なんだか中華料理やらを大量に間にはさみ、MZWの試乗記にも抜かれましたが、気を取り直してCX-5発表会の続きです。
会場にはジールレッドマイカのCX-5が斜めになって展示されていましたが、実はこれ、車体下面を見せるための工夫。
CX-5は床下を流れた空気を車両後方で強く吹き上げることでスムーズに後方へ導く「空力グラインドライン」が設定され、このラインに基づいて床下の空力パーツのレイアウトが決定されたそうです。つまりCX-5は床下も「見どころ」のひとつなので、こういう展示になっているわけです。

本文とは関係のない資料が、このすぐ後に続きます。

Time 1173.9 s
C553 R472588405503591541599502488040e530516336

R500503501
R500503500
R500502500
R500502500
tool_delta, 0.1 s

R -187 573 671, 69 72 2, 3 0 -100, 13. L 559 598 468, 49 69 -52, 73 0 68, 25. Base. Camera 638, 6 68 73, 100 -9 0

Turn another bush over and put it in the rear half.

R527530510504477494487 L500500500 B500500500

普通、新車発表会や試乗会でほふく前進で床下に潜り込むようなマネをするのはMFiぐらいなので、これは嬉しい配慮(?)でした。
おや? なぜ斜めに展示を?
実は床下を見せるためでした。床下を流れる空気が速く、まっすぐに流れるよう最適化するためのセンターフロアカバーがわかります。
リヤから見た車体下面。フロントサスペンションはストラット、リヤはマルチリンクです。きっと「サスペンションウォッチング」で取り上げてくれることでしょう。
さて、プレマシーのシートなど、マツダ車の使い勝手アイテムに欠かせない(?)忍者屋敷アイテムのような“KARAKURI(カラクリ)”シリーズですが、このCX-5に搭載されたのは「カラクリトノカバー」。
これはリヤゲートの開閉に連動して上下に動くトノカバーであります。つまり荷物の出し入れのたびにトノカバーを動かす必要がないというわけ。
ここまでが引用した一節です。